O subfinanciamento da saúde pública é
outro ponto que não pode passar despercebido. É sabido por todos que “os
recursos financeiros destinados à saúde pública em todo o Brasil são
insuficientes” (n. 127). Com efeito, diz o texto-base da Campanha: “É
preocupante o não cumprimento sistemático, por muitos governantes, do
mínimo de investimento na saúde, ocasionando um arriscado e perigoso
subfinanciamento na saúde pública” (n. 128). Segundo o ex-ministro da
Saúde, Adib Jatene, o subfinanciamento é o maior gargalo do SUS.
Enquanto nos países ricos 70% dos gastos
com saúde são cobertos pelo governo e 30% pelas famílias, no Brasil, em
2009, o governo foi o responsável por 47% (R$ 127 bi) dos recursos
aplicados na saúde, enquanto as famílias gastaram 53% (R$ 143 bi).
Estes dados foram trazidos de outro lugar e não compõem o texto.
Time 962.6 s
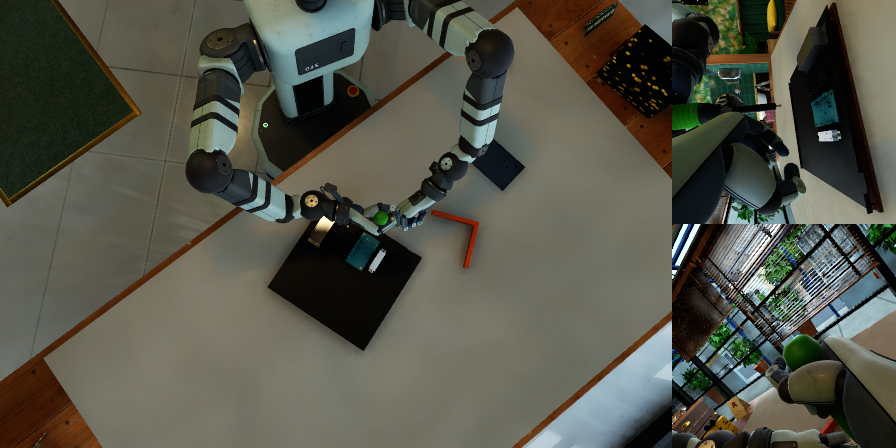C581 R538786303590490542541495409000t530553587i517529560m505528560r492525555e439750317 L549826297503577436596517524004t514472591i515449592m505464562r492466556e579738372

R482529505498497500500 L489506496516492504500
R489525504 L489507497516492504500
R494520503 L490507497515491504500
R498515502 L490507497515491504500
Neste contexto é que a CNBB, através de
seu secretário geral, manifestou preocupação com a decisão do governo de
cortar cerca de cinco bilhões da área da saúde, no atual exercício
fiscal, frustrando, “ao término da longa discussão da Emenda
Constitucional 29, a expectativa por maior destinação de recursos à
saúde”.
A superação das fraquezas do sistema
público de saúde será tanto mais fácil quanto mais forte for o
comprometimento da sociedade organizada. Os Conselhos de Saúde são uma
conquista social que não se pode perder. Eles são um espaço democrático
imprescindível na luta por melhoria no sistema público de saúde. As
conferências de saúde, igualmente, devem manter sua tarefa de “avaliar o
panorama da saúde e propor diretrizes que assegurem eficazes políticas
de saúde para nosso povo” (n. 120).
A Igreja, que ao longo da história, tem
dado grandes contribuições na área da saúde através da Pastoral da
Criança, da Pastoral da AIDS, da Pastoral da Saúde, dos Idosos, dentre
outros serviços, continua aberta ao diálogo com todas as instâncias da
sociedade na perspectiva de construção de políticas públicas de saúde
que minorem a dor e o sofrimento de todos, especialmente dos pobres e
excluídos.
O desejo “Que a saúde se difunda sobre a
terra”, lema da Campanha da Fraternidade, estará tão mais perto da
realidade quanto mais gente fizer dele um sonho que se sonha junto.
Nossa fé no Ressuscitado nos acreditar que isso é possível!
Que esta Campanha revigore o ânimo e a
esperança dos enfermos e torne o Brasil, como nos lembra o papa Bento
XVI em carta à CNBB, “fértil na santidade, próspero na economia, justo
na participação das riquezas, alegre no serviço público, equânime no
poder e fraterno no desenvolvimento”.